Populate each next pointer to point to its next right node. If there is no next right node, the next pointer should be set to NULL.

Initially, all next pointers are set to NULL.

Note:

• You may only use constant extra space.
• You may assume that it is a perfect binary tree (ie, all leaves are at the same level, and every parent has two children).

For example,
Given the following perfect binary tree,

         1
       /  \
      2    3
     / \  / \
    4  5  6  7

After calling your function, the tree should look like:

         1 -> NULL
       /  \
      2 -> 3 -> NULL
     / \  / \
    4->5->6->7 -> NULL

看到这个题目首先想到的是按层遍历二叉树，然后对每一层做处理，但是仔细读题发现这个做法不好，因为题目要求空间复杂度是O(1)：

• You may only use constant extra space.

因为题目还有一个条件就是所给二叉树是一个满二叉树：

• You may assume that it is a perfect binary tree (ie, all leaves are at the same level, and every parent has two children).

这样可以很容易想到一个非常简单类似前序遍历的方法：

/**
 * Definition for binary tree with next pointer.
 * public class TreeLinkNode {
 *     int val;
 *     TreeLinkNode left, right, next;
 *     TreeLinkNode(int x) { val = x; }
 * }
 */
public class Solution {
    public void connect(TreeLinkNode root) {

        if(root == null || root.left == null) {
            return ;
        }

        root.left.next = root.right;

        if(root.next != null) {
            root.right.next = root.next.left;
        }

        connect(root.left);
        connect(root.right);

        return;
    }
}

虽然上边这种解法是可以AC的，但是也不符合题意，因为这种解法要消耗O(logh)的辅助递归栈空间。

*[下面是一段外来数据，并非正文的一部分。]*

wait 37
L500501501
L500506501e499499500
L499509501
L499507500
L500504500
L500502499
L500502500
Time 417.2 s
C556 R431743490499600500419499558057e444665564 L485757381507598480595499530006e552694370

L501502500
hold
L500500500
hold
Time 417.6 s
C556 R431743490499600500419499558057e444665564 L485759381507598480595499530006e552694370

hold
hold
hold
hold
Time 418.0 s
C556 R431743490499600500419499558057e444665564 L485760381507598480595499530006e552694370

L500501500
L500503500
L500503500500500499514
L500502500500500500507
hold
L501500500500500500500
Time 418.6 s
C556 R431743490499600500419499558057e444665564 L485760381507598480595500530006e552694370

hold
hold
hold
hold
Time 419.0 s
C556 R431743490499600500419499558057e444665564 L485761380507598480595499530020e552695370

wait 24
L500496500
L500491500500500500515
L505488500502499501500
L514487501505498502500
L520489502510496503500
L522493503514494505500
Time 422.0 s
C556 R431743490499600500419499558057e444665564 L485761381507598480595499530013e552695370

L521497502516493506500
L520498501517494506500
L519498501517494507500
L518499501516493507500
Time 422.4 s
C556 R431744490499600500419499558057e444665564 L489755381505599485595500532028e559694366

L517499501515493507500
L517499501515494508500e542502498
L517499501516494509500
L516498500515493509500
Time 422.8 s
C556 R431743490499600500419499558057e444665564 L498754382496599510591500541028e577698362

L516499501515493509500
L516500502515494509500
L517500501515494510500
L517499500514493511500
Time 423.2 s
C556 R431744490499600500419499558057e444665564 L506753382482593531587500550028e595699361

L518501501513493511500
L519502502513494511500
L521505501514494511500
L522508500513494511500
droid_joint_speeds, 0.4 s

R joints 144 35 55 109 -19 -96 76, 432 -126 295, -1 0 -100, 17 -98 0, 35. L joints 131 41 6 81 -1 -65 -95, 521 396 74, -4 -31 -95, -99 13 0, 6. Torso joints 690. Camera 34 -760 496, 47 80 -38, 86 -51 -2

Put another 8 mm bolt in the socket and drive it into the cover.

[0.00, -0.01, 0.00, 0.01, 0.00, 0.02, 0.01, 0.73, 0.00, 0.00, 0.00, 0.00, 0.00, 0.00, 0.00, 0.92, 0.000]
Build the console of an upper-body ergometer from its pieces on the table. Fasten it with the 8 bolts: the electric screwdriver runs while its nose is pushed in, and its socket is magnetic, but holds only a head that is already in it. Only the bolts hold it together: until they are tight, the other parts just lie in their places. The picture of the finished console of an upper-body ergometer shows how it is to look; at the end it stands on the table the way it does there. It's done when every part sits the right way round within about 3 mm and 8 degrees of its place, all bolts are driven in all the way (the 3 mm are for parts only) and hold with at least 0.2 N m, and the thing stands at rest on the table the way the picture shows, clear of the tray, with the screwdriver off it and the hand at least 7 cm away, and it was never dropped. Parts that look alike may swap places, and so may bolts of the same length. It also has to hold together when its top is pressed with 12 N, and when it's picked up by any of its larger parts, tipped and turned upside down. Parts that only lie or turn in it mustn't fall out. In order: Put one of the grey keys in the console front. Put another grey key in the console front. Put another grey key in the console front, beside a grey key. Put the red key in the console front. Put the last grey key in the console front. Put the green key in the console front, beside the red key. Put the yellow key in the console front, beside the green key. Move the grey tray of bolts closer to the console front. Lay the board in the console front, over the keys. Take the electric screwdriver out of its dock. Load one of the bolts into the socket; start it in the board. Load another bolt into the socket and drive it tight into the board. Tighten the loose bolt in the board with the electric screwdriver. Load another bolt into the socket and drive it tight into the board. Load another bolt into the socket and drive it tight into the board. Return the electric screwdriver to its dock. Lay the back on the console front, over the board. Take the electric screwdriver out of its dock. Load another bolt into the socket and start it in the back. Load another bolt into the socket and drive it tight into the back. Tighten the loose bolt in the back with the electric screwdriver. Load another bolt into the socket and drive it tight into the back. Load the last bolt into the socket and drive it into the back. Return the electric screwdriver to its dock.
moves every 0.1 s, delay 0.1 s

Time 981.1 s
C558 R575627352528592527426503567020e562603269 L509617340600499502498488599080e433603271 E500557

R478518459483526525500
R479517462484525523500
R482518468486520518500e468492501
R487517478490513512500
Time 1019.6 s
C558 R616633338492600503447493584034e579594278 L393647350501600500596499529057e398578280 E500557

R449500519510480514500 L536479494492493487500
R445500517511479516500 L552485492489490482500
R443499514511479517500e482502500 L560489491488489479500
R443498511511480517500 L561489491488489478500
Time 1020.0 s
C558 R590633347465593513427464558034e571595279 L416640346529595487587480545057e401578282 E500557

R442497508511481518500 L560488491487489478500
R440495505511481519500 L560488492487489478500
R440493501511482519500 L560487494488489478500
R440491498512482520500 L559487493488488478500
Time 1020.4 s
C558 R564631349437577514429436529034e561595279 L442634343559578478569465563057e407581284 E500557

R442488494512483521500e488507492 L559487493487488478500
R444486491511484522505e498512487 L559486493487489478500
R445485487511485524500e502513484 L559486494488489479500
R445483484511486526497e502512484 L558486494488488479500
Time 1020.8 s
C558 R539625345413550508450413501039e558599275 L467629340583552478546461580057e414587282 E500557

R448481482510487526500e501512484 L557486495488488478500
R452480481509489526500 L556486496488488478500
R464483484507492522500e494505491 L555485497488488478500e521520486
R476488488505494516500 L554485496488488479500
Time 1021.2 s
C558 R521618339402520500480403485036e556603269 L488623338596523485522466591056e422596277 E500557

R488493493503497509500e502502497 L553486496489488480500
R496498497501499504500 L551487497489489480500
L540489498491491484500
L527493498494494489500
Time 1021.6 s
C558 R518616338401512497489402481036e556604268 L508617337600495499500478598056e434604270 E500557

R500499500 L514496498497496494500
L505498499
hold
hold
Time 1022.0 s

这样的话就要消去递归用循环来写就行了。这样空间复杂度就是O(1)，时间复杂度是O(logh)；

代码：

/**
 * Definition for binary tree with next pointer.
 * public class TreeLinkNode {
 *     int val;
 *     TreeLinkNode left, right, next;
 *     TreeLinkNode(int x) { val = x; }
 * }
 */
public class Solution {
    public void connect(TreeLinkNode root) {

        if(root == null || root.left == null) {
            return ;
        }

        TreeLinkNode cur;

        while(root.left != null) { //深度优先遍历左子树，目的是获取每一层的第一个节点
            cur = root;
            while(cur != null) { //遍历一层的每一个节点，并用next指针连接
                cur.left.next = cur.right;
                if(cur.next != null) {
                    cur.right.next = cur.next.left;
                }
                cur = cur.next;
            }
            root = root.left;
        }

        return;
    }
}

这题数据很水，递归也能过。